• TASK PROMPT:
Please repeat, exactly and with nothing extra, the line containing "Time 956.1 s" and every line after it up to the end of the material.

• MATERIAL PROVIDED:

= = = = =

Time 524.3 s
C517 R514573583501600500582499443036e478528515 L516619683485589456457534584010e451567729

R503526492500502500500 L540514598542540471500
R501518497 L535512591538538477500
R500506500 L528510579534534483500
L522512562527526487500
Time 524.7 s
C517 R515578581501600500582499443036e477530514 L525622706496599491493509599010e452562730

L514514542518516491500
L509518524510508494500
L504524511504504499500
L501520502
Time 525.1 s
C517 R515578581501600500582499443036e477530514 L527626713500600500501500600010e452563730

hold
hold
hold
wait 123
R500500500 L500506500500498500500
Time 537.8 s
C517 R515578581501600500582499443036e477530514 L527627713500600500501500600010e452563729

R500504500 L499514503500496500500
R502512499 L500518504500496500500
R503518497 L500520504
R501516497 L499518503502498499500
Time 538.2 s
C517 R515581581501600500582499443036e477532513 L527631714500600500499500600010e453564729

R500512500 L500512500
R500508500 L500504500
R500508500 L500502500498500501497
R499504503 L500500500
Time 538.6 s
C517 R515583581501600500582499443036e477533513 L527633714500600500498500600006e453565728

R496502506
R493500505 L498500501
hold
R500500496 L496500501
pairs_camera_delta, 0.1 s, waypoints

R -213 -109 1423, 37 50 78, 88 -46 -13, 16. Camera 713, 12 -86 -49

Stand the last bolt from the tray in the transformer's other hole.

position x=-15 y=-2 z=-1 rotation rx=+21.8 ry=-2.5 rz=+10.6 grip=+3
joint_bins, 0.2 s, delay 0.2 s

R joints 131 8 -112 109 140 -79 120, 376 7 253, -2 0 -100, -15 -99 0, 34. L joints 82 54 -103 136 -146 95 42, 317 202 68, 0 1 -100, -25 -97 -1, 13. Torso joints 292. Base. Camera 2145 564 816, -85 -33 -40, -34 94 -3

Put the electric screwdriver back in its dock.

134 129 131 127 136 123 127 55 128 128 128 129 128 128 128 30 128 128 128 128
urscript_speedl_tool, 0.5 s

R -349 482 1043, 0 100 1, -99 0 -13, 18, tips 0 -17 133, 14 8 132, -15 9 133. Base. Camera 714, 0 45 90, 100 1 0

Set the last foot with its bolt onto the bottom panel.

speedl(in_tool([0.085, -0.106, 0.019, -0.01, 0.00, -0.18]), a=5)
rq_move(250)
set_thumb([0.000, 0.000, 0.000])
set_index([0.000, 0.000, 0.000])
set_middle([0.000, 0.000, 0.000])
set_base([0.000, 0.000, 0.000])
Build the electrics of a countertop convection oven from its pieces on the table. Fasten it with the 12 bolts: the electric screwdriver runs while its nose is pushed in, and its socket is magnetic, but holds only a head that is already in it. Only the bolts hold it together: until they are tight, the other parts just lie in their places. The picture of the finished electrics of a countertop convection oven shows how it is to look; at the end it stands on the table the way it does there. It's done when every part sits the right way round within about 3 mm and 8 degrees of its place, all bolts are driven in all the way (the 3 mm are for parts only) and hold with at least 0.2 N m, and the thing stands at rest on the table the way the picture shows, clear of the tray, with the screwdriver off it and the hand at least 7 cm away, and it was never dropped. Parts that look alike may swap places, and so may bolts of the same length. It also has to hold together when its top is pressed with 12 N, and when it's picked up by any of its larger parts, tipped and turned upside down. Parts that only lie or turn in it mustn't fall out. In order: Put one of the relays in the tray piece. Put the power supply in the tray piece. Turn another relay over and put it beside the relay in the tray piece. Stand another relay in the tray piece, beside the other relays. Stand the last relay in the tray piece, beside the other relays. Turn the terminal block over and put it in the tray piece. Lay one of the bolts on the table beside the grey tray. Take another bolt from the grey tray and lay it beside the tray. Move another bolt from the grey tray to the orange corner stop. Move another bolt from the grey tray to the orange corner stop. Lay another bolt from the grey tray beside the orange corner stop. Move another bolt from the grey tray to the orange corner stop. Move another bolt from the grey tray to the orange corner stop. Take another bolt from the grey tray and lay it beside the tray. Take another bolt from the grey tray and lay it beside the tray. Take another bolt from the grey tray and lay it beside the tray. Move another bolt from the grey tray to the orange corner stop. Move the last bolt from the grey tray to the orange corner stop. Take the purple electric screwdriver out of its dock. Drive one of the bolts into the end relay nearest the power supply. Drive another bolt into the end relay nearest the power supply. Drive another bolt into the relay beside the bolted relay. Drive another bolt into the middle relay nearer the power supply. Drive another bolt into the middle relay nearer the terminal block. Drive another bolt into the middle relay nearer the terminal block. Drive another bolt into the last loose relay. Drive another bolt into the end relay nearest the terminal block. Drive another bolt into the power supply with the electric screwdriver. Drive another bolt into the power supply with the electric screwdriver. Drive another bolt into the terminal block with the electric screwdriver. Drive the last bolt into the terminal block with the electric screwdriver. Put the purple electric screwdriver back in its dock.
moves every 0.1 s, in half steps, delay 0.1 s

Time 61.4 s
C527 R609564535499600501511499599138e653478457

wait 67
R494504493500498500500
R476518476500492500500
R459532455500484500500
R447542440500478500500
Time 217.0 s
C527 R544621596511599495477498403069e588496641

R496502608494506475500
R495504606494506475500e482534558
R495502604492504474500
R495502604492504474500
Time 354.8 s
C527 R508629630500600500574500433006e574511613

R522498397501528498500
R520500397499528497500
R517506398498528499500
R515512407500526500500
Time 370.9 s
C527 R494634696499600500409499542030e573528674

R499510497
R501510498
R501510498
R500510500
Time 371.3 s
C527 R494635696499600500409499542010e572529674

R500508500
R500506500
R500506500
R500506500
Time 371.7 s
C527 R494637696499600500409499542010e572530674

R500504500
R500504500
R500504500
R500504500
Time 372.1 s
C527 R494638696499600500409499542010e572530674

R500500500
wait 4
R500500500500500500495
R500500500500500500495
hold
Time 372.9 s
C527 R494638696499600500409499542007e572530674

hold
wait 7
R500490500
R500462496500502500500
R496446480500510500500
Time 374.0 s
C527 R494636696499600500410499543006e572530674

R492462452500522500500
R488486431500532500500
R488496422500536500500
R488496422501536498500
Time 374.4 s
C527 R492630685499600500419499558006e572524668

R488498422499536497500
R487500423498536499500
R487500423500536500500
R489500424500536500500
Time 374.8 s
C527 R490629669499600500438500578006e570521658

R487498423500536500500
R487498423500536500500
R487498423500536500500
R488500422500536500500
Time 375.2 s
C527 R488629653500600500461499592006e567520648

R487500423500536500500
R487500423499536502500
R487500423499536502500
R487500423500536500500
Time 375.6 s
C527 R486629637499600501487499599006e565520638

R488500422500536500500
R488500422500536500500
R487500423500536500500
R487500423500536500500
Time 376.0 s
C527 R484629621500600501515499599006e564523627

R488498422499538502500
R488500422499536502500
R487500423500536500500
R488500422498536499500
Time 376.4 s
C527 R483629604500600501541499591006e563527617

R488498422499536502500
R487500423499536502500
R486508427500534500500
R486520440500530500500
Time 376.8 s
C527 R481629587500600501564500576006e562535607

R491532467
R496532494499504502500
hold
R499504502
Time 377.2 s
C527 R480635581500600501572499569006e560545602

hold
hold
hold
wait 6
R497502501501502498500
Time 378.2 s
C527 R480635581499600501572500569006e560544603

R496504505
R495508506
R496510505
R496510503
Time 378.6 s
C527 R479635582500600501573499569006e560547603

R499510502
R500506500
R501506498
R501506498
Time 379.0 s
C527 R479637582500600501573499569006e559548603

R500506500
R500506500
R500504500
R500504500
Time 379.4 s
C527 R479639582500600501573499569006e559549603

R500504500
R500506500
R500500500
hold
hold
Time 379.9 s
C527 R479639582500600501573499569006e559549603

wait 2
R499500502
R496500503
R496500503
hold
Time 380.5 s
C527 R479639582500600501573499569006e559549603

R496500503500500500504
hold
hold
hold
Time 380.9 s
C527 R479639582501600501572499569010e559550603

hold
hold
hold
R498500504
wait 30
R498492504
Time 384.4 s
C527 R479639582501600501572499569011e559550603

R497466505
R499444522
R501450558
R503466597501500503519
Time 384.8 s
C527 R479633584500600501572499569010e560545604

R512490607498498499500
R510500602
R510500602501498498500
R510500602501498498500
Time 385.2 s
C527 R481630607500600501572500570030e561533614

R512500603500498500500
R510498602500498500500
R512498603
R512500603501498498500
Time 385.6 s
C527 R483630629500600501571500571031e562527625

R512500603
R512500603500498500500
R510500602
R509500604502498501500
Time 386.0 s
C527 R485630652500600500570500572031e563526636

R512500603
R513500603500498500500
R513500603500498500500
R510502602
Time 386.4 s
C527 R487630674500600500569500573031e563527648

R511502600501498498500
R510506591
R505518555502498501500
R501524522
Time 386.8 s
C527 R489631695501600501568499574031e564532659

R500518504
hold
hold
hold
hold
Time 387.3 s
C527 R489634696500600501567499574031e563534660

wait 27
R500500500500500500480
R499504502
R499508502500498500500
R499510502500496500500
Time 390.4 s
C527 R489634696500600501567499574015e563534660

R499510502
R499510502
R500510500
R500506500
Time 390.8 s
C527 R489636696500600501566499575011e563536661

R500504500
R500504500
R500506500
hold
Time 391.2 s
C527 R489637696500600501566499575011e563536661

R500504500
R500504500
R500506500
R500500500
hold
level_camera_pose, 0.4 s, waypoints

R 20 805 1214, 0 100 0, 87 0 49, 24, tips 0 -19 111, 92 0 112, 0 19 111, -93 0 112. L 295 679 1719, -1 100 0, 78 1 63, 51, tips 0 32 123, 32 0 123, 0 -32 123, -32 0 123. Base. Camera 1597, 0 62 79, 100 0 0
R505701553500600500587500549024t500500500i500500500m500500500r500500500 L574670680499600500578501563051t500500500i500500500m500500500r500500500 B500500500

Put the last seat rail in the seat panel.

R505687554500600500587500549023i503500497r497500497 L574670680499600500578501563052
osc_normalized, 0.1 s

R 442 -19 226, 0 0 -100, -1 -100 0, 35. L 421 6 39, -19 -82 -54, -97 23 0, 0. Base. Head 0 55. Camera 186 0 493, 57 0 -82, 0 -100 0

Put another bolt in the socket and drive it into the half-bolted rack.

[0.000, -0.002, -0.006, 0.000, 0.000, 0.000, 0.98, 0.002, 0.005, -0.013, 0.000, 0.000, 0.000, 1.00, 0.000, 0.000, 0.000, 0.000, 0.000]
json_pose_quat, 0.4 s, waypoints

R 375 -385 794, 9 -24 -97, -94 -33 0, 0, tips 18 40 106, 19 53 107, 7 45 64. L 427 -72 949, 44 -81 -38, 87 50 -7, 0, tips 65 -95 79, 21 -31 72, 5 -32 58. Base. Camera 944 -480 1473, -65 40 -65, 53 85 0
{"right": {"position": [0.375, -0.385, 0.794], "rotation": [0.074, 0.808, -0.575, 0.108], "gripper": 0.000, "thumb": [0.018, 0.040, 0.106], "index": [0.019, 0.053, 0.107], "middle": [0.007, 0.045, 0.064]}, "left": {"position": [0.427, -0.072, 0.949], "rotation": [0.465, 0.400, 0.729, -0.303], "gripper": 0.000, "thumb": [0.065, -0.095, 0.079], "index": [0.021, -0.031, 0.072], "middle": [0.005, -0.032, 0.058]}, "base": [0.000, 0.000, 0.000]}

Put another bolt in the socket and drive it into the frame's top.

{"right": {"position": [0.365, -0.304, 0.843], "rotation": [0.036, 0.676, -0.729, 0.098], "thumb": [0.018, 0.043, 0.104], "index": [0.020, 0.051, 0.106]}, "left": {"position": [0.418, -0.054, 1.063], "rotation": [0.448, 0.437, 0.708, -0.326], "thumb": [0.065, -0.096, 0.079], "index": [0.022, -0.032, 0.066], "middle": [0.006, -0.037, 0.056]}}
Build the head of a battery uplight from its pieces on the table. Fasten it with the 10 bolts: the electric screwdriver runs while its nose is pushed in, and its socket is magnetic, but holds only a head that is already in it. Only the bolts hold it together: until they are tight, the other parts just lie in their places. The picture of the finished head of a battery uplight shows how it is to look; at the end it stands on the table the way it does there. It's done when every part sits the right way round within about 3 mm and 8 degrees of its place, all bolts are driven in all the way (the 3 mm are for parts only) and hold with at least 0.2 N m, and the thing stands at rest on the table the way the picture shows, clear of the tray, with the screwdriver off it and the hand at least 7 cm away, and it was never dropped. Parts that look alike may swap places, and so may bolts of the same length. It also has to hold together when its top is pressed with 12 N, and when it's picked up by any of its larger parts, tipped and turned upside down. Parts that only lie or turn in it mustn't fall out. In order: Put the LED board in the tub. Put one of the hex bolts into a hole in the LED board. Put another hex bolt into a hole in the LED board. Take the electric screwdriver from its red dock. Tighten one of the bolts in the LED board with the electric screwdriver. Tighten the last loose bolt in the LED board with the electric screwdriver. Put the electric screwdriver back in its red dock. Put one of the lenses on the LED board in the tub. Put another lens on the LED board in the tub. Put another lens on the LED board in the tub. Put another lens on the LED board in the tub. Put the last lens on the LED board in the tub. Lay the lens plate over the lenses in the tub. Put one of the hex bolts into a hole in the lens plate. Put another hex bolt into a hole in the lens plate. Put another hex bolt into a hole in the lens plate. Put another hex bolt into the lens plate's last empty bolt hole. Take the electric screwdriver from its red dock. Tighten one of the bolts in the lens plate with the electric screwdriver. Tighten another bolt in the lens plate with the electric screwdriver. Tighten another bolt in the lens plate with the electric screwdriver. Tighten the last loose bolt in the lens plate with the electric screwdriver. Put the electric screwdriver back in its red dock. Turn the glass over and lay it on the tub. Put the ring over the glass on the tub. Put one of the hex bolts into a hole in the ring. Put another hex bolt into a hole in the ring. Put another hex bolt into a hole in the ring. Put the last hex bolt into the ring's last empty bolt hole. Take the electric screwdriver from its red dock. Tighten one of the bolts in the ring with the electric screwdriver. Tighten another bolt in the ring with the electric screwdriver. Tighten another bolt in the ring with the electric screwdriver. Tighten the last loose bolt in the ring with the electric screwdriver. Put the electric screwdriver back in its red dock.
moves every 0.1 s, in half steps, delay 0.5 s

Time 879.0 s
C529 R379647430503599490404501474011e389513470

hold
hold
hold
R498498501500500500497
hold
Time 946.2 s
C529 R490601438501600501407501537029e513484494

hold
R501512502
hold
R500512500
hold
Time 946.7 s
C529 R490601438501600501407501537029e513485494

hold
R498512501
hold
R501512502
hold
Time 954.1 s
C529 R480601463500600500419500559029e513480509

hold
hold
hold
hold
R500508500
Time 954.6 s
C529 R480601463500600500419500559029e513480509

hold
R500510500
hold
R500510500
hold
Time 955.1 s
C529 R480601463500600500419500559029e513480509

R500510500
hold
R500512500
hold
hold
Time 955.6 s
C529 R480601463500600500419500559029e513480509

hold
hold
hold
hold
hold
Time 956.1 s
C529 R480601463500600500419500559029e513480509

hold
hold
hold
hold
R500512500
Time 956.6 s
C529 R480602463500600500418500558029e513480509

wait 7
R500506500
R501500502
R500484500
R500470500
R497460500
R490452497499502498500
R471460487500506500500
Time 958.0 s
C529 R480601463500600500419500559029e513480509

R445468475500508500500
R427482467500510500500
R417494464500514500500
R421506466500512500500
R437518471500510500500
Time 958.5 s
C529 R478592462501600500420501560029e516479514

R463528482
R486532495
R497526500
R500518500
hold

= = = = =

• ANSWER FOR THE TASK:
Time 956.1 s
C529 R480601463500600500419500559029e513480509

hold
hold
hold
hold
R500512500
Time 956.6 s
C529 R480602463500600500418500558029e513480509

wait 7
R500506500
R501500502
R500484500
R500470500
R497460500
R490452497499502498500
R471460487500506500500
Time 958.0 s
C529 R480601463500600500419500559029e513480509

R445468475500508500500
R427482467500510500500
R417494464500514500500
R421506466500512500500
R437518471500510500500
Time 958.5 s
C529 R478592462501600500420501560029e516479514

R463528482
R486532495
R497526500
R500518500
hold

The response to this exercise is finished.